Lebanese lawyer and politician

Edmond Gaspard (1903 – 5 May 1989) was a Lebanese lawyer and politician who served as Minister of Education (25 September 1964 - 18 November 1964), and Minister of Interior. (14 May 1960 - 1 August 1960). He also served as Lebanon's president of barristers in 1944 and 1952.

==Early life==
His father, Elias Gaspard, born in Batroun, was the president of the Batroun court and was exiled from Lebanon between the years of 1915 and 1918. In his first year of exile, Elias was prohibited from contacting his family. Edmond was only 12 when he witnessed his father’s exile, an experience that influenced his desire to become a lawyer and, later, a politician. Later in his life, Edmond Gaspard honored his father by naming a street in Hamra, Beirut, after him “Cheikh Elias Gaspard Street”.
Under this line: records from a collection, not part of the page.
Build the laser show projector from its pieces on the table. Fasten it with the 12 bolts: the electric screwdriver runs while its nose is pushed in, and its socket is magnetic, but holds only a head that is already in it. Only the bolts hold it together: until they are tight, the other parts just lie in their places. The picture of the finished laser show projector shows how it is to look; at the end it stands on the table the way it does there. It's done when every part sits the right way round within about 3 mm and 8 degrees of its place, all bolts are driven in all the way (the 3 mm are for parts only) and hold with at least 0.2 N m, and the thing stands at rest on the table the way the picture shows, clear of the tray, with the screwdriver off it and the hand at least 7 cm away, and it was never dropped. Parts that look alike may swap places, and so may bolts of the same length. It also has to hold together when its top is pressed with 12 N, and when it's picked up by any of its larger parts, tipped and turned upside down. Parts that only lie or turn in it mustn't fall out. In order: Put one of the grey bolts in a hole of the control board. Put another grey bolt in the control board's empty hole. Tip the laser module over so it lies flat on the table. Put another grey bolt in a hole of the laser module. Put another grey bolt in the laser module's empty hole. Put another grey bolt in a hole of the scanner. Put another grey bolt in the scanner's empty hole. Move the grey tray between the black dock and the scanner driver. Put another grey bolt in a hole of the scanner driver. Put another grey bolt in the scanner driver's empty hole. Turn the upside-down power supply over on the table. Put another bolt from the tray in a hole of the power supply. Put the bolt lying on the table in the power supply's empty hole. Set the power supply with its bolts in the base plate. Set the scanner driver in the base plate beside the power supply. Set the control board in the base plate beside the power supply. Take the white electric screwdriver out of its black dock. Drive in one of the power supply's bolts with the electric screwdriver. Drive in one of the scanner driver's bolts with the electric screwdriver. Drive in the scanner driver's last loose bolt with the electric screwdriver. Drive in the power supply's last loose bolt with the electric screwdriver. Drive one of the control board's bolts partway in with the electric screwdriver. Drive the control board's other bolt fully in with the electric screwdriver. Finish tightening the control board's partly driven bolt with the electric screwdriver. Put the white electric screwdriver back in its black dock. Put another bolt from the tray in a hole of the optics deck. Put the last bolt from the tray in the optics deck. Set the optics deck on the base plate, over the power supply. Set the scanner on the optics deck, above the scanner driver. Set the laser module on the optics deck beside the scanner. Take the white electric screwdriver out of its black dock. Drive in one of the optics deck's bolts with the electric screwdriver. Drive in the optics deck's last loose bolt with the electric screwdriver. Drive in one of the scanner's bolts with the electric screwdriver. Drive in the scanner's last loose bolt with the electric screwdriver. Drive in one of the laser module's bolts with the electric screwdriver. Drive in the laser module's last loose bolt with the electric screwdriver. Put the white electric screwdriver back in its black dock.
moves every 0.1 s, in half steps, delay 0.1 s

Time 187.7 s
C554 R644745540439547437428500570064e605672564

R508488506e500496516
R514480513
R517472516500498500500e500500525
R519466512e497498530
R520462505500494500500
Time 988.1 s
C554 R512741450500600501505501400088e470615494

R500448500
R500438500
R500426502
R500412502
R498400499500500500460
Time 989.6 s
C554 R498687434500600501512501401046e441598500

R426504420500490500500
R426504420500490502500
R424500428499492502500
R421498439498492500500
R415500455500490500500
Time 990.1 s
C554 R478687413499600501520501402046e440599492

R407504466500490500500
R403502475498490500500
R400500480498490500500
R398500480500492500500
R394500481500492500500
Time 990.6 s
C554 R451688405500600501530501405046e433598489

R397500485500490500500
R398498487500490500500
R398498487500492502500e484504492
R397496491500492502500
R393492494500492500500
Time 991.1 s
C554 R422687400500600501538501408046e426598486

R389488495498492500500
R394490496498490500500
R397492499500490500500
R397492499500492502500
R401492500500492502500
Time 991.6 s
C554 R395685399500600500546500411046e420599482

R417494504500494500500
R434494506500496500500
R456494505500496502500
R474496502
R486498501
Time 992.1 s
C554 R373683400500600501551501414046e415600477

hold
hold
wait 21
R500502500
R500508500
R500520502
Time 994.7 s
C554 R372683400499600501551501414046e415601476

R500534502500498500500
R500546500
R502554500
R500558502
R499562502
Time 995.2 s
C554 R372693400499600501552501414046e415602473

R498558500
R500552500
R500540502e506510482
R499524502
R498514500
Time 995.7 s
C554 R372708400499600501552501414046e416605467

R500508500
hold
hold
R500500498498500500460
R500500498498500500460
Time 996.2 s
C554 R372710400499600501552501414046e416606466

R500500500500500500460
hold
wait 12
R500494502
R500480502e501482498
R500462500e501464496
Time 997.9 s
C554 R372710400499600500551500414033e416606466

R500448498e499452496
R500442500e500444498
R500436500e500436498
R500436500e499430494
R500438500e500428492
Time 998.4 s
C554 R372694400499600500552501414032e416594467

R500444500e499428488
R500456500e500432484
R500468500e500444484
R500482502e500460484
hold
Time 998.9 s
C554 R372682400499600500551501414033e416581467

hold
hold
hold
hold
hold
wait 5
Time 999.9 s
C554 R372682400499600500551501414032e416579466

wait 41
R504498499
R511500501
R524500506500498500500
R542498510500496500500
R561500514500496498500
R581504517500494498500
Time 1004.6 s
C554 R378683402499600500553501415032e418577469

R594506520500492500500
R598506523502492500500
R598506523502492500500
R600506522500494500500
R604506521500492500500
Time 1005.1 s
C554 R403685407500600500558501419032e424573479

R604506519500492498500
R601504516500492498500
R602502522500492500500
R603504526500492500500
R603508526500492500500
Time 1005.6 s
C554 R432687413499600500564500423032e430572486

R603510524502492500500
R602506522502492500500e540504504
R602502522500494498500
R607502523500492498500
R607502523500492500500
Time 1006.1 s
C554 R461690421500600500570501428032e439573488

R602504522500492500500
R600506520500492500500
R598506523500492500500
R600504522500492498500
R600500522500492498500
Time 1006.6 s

==Personal life and education==
Edmond Gaspard was born to a Maronite Catholic family. He attended Saint Joseph University in Beirut and earned a bachelor's degree from the faculty of Law in 1924. He was married to Laudi Abillama, with whom he had three children, Elie Edmond Gaspard, Nadia Edmond Gaspard, and Asma Edmond Gaspard.